From children’s TV to EastEnders, Jill Halfpenny’s certainly gets around – on TV that is. Her next role is in a Danny Boyle drama and she couldn’t be happier, as Keeley Bolger finds out
For someone who’s worked in showbiz for over 20 years, Jill Halfpenny still has bags of enthusiasm. But then, when you’re cast in Babylon, Danny Boyle’s new comedy drama for Channel 4, all-out enthusiasm is a given.
“Danny is one of the nicest directors I’ve ever worked with,” says Jill of the legendary Trainspotting director and creative brain behind the London 2012 Olympics opening ceremony.
“He’s so welcoming and involved, it’s a pleasure.”
The new series will see Jill star alongside James Nesbitt, Peep Show actor Paterson Joseph and rising Hollywood actress and writer Brit Marling.
Written by Sam Bain and Jesse Armstrong, who penned Peep Show and Fresh Meat, it takes a wry look at the people and politics of London’s police force.
Satirical comedies and internationally-known directors may be a world apart from Jill’s modest beginnings, as fresh-faced teen queen Nicola Dobson in BBC One children’s drama Byker Grove, but the actress has always enjoyed a new challenge.
After playing nurse Rebecca in Coronation Street in the late Nineties, she spent three years in Walford as the beau of burly EastEnders bruiser Phil Mitchell, before leaving the confines of soapland and starring in West End productions of Abigail’s Party, Calendar Girls and Legally Blonde The Musical.
Yet it’s her early days on the Grove that Jill thinks have helped to shape her career most.
“Maybe my naivety when I was young has stood me in good stead, because I always thought an actor did everything,” says the actress, who has a five-year-old son, Harvey, with her ex-husband. “They do TV, theatre, radio, film – so I’ve never limited myself, or maybe I’m just lucky.”
Whether it’s luck or sheer hard work that’s helped Jill who’s also had roles in Waterloo Road, Peak Practice and Wild At Heart, she admits she was careful not to make a rod for her own back when she started out.
“For the first 10 years of my career, I purposely didn’t do musicals because once you do one, everyone goes, ‘Oh, she’s that one who sings’, and you go, ‘I did it once!’”
There’ll be little chance of singing and dancing in Babylon; Jill’s relishing the challenge of playing an officer in the Territorial Support Group (TSG), which is “basically the riot police”. In preparation, she met real-life TSG officers.
“We went to Kent and watched the officers do their riot training,” says Jill. “They built a mini village and had to create a riot situation with petrol bombs.”
But it wasn’t as action-packed as she’d expected.
“Danny said he likes to throw actors into situations where you’re like, ‘Oh God, what’s going on?’ He likes to give you a real flavour of what it’s like and with that job, there’s a lot of waiting around and a lot of the time, nothing’s happening,” she explains. “Some people in the TSG are glad nothing’s happening and some of them want something to happen.”
Boyle’s research and attention to detail made a deep impression on Jill, who waltzed to victory in the second series of Strictly Come Dancing.
“There was one really basic scene where the TSG are in a cafe, and there’s a guy who follows us around, films us and he’s outside on the phone chatting to his boss. That’s it,” recalls the actress, who was born in Gateshead.
“So we turn up at the cafe, which has black and white tiles, and Danny says, ‘Right, everyone take your coats off’. So we’re all in our stab vests and white shirts and Daniel Kaluuya, who plays the cameraman, is standing in front of the cafe with a dark jacket on with this bright orange hood. And Danny says, ‘It’s going to look like a black and white shot [except for] this big orange hood of Daniel’s’.
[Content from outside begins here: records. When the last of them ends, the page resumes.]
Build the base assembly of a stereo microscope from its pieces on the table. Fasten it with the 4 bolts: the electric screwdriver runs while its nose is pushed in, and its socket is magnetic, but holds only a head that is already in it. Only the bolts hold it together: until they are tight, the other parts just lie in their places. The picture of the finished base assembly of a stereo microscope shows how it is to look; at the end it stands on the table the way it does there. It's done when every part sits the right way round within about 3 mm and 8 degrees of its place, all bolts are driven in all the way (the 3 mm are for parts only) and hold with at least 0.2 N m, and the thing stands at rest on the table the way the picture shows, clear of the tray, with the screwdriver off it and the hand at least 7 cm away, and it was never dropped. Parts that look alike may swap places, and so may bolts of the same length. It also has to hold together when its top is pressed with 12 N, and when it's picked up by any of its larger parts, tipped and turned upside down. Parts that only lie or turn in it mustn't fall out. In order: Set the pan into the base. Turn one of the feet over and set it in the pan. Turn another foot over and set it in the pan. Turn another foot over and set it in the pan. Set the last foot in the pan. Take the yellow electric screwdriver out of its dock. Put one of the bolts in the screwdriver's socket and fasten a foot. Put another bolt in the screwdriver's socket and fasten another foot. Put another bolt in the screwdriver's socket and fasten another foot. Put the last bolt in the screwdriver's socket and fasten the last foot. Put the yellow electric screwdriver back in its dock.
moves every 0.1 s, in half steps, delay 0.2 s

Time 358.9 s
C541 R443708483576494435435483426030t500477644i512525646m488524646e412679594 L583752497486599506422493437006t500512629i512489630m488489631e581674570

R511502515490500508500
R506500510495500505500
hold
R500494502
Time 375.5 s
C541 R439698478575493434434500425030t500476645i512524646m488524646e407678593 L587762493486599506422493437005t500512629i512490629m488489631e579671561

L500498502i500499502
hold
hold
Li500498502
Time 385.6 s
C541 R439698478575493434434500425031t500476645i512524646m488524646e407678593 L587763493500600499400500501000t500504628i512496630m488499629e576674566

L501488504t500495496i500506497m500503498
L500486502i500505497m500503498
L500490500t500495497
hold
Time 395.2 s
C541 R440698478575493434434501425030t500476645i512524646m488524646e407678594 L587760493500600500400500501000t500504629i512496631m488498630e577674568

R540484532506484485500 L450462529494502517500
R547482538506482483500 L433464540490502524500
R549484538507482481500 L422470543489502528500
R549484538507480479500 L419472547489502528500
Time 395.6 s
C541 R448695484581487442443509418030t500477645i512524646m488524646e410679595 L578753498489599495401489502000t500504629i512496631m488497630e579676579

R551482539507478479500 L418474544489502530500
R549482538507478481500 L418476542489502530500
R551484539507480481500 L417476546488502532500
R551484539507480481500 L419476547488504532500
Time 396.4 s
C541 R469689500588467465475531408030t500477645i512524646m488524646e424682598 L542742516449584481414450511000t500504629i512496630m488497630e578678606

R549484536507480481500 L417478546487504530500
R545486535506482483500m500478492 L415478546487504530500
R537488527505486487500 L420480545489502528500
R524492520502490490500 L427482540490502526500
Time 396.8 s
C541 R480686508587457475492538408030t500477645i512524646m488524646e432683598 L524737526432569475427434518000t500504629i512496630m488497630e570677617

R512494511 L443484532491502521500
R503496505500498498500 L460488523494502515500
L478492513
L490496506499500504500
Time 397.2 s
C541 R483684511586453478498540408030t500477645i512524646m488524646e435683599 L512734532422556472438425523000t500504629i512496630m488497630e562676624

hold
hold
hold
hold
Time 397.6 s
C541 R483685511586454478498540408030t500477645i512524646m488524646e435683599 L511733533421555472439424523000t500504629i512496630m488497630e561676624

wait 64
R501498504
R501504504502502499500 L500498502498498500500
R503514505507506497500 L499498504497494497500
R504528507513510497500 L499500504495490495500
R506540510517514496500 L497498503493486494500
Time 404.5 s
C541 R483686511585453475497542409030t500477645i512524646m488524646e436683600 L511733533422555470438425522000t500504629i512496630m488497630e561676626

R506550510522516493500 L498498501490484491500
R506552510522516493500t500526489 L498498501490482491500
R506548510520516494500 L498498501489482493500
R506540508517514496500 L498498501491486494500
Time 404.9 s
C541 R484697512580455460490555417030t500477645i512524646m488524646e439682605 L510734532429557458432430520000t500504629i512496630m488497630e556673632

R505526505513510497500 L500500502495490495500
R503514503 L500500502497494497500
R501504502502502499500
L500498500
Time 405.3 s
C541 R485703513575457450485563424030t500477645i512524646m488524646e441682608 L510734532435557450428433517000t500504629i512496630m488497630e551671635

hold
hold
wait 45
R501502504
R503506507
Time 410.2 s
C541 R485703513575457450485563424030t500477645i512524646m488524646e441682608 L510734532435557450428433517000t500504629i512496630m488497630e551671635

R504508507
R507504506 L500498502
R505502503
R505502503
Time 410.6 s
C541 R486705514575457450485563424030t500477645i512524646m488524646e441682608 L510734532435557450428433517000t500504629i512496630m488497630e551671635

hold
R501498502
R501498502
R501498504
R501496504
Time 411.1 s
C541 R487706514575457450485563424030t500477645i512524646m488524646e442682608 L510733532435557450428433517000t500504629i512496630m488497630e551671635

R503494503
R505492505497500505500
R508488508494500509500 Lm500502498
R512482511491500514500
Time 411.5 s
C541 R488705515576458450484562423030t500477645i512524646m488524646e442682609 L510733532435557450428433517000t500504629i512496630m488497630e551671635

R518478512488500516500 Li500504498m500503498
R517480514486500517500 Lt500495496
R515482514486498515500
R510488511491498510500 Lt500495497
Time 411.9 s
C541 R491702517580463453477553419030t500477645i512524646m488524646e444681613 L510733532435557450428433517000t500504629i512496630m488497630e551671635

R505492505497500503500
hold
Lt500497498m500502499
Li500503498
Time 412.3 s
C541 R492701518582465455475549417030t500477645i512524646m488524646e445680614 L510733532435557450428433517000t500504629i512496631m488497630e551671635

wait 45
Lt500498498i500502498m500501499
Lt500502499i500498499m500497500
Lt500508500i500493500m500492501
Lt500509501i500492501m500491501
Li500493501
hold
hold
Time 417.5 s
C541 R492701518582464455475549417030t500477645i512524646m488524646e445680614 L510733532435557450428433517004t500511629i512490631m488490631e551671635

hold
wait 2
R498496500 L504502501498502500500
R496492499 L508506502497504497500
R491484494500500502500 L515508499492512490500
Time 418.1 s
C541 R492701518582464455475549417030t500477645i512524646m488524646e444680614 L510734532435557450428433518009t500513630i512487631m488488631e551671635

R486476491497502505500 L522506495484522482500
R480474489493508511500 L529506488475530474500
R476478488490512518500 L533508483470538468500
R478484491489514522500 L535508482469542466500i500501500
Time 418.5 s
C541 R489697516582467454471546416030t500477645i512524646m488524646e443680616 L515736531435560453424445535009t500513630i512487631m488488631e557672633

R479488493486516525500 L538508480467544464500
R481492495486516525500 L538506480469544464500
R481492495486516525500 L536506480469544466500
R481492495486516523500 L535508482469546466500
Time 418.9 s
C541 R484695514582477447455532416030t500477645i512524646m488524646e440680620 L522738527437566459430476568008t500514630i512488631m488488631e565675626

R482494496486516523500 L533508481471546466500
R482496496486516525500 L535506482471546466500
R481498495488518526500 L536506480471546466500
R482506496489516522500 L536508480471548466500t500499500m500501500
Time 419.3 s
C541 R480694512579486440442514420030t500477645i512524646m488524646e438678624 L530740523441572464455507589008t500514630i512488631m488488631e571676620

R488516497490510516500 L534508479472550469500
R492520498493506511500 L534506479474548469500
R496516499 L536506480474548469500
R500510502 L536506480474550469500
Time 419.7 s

“It’s essentially a scene which is five seconds long but visually, he made it so beautiful. I love the way he thinks so much about every single thing he does. It’s inspiring.”
Jill says she hasn’t felt a drop off in roles as she’s got older – not that she wants to sing and shout about that, mind.
“I haven’t found that to be the case yet,” she says. “I’m 38, and maybe if you ask me in 10 years time, I may have a different answer.
“It’s hard enough being in this industry sometimes, I don’t want to take on those opinions,” she adds. “The more you think something like that, the more you bring that stuff to you.
“I keep an open mind and see what happens.”